05/20/02; Vol. 21 No. 11

Senate committee set to act on cybersecurity bills

By William Jackson
Government Computer News

Two bills to strengthen the nation’s (United States of America) cyberdefense will come up this month before the Senate Commerce, Science and Transportation Committee.

Sen. Ron Wyden (D-Ore.), a sponsor of the Science and Technology Emergency Mobilization Act, said his bill would establish volunteer rapid response teams to help restore critical infrastructures in the wake of disasters. The teams, which would be known as the Net Guard, would function like an IT equivalent of the National Guard.

Another bill, the Cyber Security R&D Act that the House passed in February, would make more than $1 billion available over the next five years for security research and education programs. The bill would fund $743 million through the National Science Foundation and $302 million through the National Institute of Standards and Technology.

The administration has not taken a position on the R&D bill, said George Strawn, NSF’s acting assistant director for computer and information science and engineering.

Research money is badly needed to bolster security of the nation’s information infrastructure, Strawn said at a hearing last month before the Senate Commerce, Science and Transportation Subcommittee on Science, Technology and Space.

NSF now spends about $20 million a year on such research and has requested an additional $19 million for fiscal 2003. It allocated $5 million to its Trusted Computing Program announced in September and by December had received 120 research proposals requesting more than $80 million.

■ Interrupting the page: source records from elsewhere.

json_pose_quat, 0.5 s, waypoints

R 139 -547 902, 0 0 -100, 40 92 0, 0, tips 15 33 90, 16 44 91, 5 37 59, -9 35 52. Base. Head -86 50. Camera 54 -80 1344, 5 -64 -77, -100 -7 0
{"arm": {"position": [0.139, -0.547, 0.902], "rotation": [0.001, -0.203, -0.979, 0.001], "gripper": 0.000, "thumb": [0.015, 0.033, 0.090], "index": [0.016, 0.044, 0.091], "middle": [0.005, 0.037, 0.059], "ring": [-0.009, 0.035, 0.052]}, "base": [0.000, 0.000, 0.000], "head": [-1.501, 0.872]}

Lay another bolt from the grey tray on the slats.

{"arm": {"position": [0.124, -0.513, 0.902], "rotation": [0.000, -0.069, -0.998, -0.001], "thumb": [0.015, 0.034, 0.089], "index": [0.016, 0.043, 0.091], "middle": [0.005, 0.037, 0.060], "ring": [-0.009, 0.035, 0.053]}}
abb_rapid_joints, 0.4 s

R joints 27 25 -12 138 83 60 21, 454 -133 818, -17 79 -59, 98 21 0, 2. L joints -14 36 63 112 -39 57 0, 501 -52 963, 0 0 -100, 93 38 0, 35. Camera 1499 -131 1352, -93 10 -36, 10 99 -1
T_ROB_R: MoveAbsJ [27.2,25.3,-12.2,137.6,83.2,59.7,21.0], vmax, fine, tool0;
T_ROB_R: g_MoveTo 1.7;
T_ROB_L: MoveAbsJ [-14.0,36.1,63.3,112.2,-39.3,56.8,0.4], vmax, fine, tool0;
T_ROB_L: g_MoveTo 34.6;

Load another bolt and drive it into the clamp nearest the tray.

Nearly half were worthy of funding, Strawn said, and 10 percent were highly competitive.

A major problem is that the number of faculty members doing cybersecurity research has been quite small, he said.

Lance J. Hoffman, professor of computer science at George Washington University in Washington, told the subcommittee that information security research has been a poor stepchild. It cannot compete with established disciplines because students and faculty have been driven by available funding to work on problems that are better known, he said.

An R&D act could help, he said, but he warned that what Congress encourages with one hand it is restricting with the other.

Laws like the Digital Millennium Copyright Act inhibit individuals’ ability to engage in critical research in computer security and related fields, he said.

Research restrictions

Opponents of the R&D act have said it places such stringent restrictions on study, reverse engineering and discussion of copyrighted software that legitimate researchers could face legal liability. Research is limited to narrow areas, and permission from copyright holders is required in many cases. That means vendors could effectively shut off searches for security flaws, Hoffman said.

You can’t measure what doesn’t happen, he said. But from talking to my peers, the standards laid out in the [copyright] act are so hard to meet that there really is a chill. This has more severe implications now that it has been recognized as a national security issue.

Wyden said it is unlikely the current legislation would take up copyright restrictions.

Hoffman also said that background checks should be required for Net Guard volunteers under the Science and Technology Emergency Mobilization Act. The national Net Guard database would need to be adequately secured to ensure privacy and restrict improper access, he said.

The national guard envisioned by the act might be too ambitious, he added, whereas local and regional programs would be more workable.